TRIBUNAL ELEITORAL AFASTA CASSAÇÃO DO PREFEITO DE TRIUNFO


O Tribunal Eleitoral da Paraíba, a unanimidade, deu provimento ao recurso de José Mangueira Torres, Francisca Francilene e Damísio Mangueira Diniz, Prefeito, Vice e ex-Prefeito do município de Triunfo. O candidato derrotado, Joaquim Júnior, havia ingressado com uma investigação judicial eleitoral, alegando a compra de votos de dois eleitores do município.

O Juiz da 37ª Zona Eleitoral da Paraíba aplicou multa ao ex-Prefeito e cassou o mandado do Prefeito e da Vice de Triunfo, com base em gravação clandestina realizada no interior da residência dos eleitores, bem como em face de escritura pública feita pelos autores da ação.

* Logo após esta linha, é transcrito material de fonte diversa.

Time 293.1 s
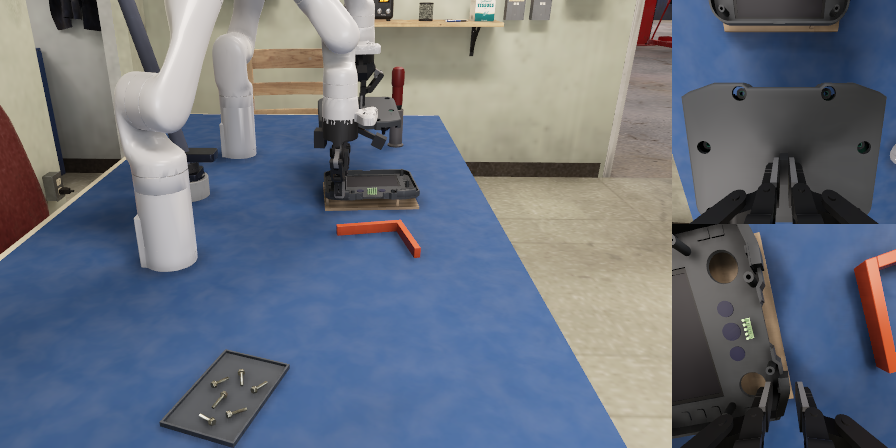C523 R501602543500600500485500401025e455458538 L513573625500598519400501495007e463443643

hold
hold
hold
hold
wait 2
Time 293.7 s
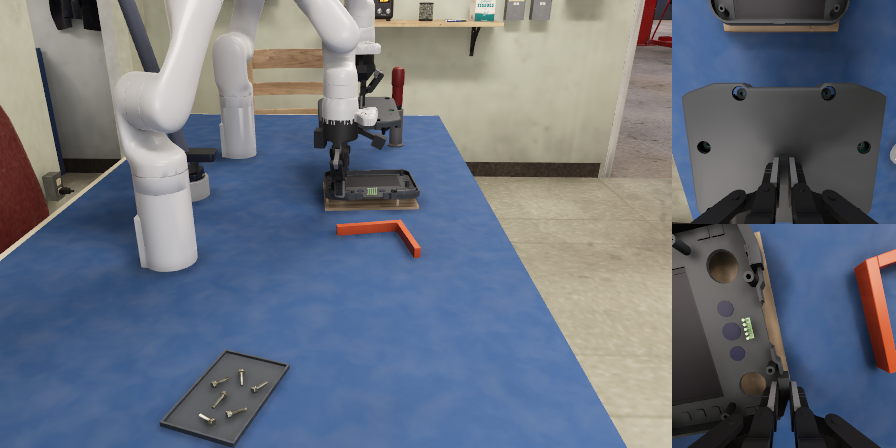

O Prefeito do município de Triunfo, José Mangueira Torres, a vice-prefeita, Francisca Francilene, e o ex-prefeito, Damísio Mangueira, não conformados com a decisão, recorreram da sentença, alegando a ilicitude da prova, vez que realizada no interior da residência dos eleitores, bem como a impossibilidade de condenação com base em prova feita unilateral, além da ausência de prova robusta, inconcussa e incontroversa da apontada captação ilícita de sufrágio.

O Tribunal Eleitoral da Paraíba acolheu o recurso do Prefeito, da Vice e do ex-Prefeito de Triunfo e, desse modo, afastou a multa e a cassação de José Mangueira Torres e da sua vice, Francisca Francilene, confirmando a ilicitude da prova, vez que realizada no interior da residência dos eleitores e, portanto, em afronta ao princípio da inviolabilidade domiciliar, além da fragilidade da prova, vez que, também, por escritura pública, os eleitores desmentiram a compra de voto, enfatizando a existência de armação dos adversários do Prefeito de Triunfo.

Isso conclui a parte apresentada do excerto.